Slugs & Snails
These bronze garden tools are not a magic solution or a definitive deterrent. However we have been using the tools at Waltham Place for many years now and we find that the amount of slug and snail damage has reduced in our gardens. This has also been the experience that we find from customers who have reported that using the tools has the effect of a slug barrier and deterrent.
This is a short insight by Jane Cobbald into perhaps why gardeners find the influence of copper in the garden helpful. You can read further thoughts in her booklet The story of copper garden tools.
“We live in the Earth’s magnetic field, which is sustained by the movement of the relatively high iron content in the Earth’s mantle. Any piece of iron can have its own magnetic field. The metal copper, on the other hand, is non-magnetic and highly electrically conductive.
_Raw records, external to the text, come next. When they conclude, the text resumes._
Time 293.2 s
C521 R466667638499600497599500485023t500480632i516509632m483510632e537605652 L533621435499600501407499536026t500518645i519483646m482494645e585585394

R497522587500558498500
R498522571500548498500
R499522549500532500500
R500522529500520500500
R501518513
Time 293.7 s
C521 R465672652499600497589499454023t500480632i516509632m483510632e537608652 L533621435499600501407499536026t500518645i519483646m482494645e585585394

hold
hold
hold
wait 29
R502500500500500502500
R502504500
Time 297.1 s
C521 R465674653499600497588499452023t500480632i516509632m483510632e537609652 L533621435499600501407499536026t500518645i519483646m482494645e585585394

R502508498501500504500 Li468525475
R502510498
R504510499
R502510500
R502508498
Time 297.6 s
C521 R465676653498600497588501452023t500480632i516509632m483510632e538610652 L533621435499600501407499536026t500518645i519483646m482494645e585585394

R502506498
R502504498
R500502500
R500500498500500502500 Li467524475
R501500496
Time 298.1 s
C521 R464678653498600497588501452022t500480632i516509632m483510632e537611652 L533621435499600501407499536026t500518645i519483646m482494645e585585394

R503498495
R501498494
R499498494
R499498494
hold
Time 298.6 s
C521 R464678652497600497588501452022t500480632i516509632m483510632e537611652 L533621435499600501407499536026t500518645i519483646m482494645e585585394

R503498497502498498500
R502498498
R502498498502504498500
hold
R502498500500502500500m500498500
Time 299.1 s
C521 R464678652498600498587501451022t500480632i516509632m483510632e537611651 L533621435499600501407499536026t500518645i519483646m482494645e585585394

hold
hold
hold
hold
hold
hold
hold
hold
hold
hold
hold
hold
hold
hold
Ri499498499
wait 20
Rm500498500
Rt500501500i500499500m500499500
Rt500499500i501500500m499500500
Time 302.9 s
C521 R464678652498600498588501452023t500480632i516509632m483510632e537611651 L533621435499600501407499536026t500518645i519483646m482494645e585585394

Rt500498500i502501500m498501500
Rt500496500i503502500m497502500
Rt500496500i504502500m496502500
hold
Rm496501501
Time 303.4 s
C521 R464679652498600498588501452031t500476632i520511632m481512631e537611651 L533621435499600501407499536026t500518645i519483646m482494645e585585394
We, and all other mammals, have iron in our blood. That is why our blood is red. It enables each of us to have our own independent magnetic field, anchored on our blood.
Slugs and snails do not have iron in their blood. Their blood contains haemocyanin, based on copper. This means that they do not have an independent magnetic field. As copper is conductive, they are highly sensitive to the Earth’s magnetic field. As they move along the ground, they are subject to the lines of magnetic force generated by the rotating core of the Earth.
Now, imagine that a diligent gardener has carefully transplanted their lettuce seedlings, using an iron tool. As the tool turned the soil, it left its magnetic signature. When night falls, the slugs and snails start on their slimy way, following the lines of force that they detect on the soil surface. When they reach this disturbance around the transplanted lettuces, they are forced to stop. They do not know where to go – the signal is not clear. They have to wait, and while they wait, they get hungry. And there go the lettuces. Using a copper tool leaves no magnetic disturbance, so there is nothing to attract the slimy molluscs.”